Monday 1st December 2025

by inAfrika Newsroom
ICARDA date palm sustainability work is set to expand after a new memorandum of understanding with the International Date Palm Council. The ICARDA-led deal, announced on 30 November, focuses on boosting yields, pest resistance and water efficiency in date-growing regions across North Africa and the Middle East.
Date palm already counts as a strategic crop for food security and rural incomes in many dryland countries. It offers fruit, fibre and biomass and can tolerate high heat where other trees fail. However, growers face rising threats from climate change and invasive pests such as the red palm weevil.
The ICARDA date palm sustainability partnership will support joint research, breeding of improved varieties and better irrigation practices. It will also invest in digital tools that help farmers monitor soil moisture and pest risks.

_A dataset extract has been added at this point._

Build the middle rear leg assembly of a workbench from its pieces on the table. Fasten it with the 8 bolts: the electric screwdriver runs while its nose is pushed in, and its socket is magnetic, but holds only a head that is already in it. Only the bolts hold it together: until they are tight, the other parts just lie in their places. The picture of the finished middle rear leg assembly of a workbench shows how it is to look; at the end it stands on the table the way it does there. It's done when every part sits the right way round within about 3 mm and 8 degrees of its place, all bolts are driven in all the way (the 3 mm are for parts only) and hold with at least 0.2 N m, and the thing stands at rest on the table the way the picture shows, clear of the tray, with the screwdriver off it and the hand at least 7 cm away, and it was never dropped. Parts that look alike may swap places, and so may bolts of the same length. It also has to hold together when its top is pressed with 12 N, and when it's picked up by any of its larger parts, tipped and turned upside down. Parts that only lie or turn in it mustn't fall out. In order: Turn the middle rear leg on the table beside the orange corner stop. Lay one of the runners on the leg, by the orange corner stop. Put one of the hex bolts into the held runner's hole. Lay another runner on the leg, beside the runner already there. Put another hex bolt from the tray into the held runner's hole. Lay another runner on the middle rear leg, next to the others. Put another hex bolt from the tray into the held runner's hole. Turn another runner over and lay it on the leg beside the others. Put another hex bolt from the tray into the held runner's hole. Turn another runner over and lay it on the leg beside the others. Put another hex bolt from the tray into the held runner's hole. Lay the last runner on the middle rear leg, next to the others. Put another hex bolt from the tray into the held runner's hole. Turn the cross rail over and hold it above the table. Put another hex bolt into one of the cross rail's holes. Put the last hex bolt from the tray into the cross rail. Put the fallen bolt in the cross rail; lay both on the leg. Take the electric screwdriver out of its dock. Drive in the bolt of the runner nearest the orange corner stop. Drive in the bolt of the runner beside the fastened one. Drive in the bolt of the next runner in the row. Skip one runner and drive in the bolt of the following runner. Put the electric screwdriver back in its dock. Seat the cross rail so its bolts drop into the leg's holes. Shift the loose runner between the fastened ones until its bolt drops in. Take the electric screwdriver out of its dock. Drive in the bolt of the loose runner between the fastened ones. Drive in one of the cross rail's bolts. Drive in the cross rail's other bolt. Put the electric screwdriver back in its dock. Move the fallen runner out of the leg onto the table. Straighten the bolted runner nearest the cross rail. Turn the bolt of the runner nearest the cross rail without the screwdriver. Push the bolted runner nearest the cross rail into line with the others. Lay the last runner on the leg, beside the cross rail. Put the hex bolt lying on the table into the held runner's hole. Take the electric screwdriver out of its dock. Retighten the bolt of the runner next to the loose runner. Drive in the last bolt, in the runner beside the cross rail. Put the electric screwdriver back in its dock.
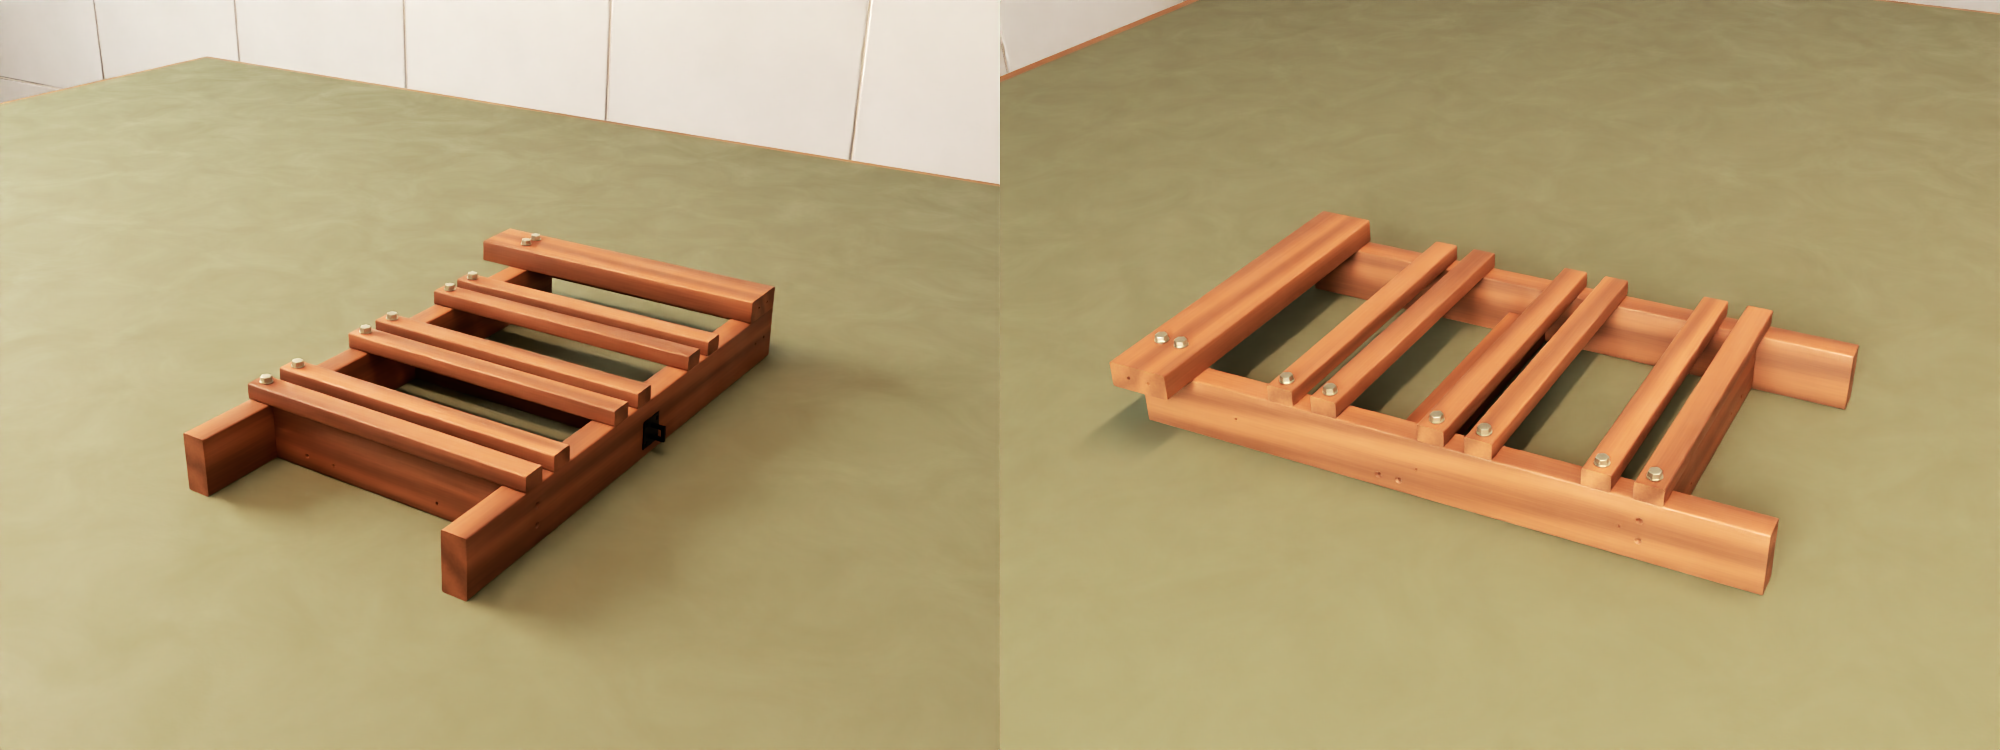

In the next phase, ICARDA and its partners will select pilot oases in Morocco, Tunisia, Egypt and Gulf states for field trials under the ICARDA date palm sustainability programme. These sites will test new irrigation regimes, climate-resilient lines and integrated pest management packages.
Researchers will share data with national extension services so that lessons can move quickly to smallholders. Meanwhile, the consortium plans to engage value-chain actors, including processors and exporters, to reduce post-harvest losses.
Donors are also watching the project as a model for other perennial crops in dry areas, from olives to figs.
Sustainability efforts link science to livelihoods in some of Africa’s most fragile landscapes. Date oases support food, jobs and microclimates that protect nearby farms. Yet water stress and pest outbreaks can wipe out trees that took decades to mature.
If the new research and partnerships succeed, farmers could secure higher yields with less water and fewer chemical inputs. That would strengthen local economies and reduce pressure for migration. For policymakers, the initiative shows how targeted R&D can anchor climate resilience around crops that communities already trust.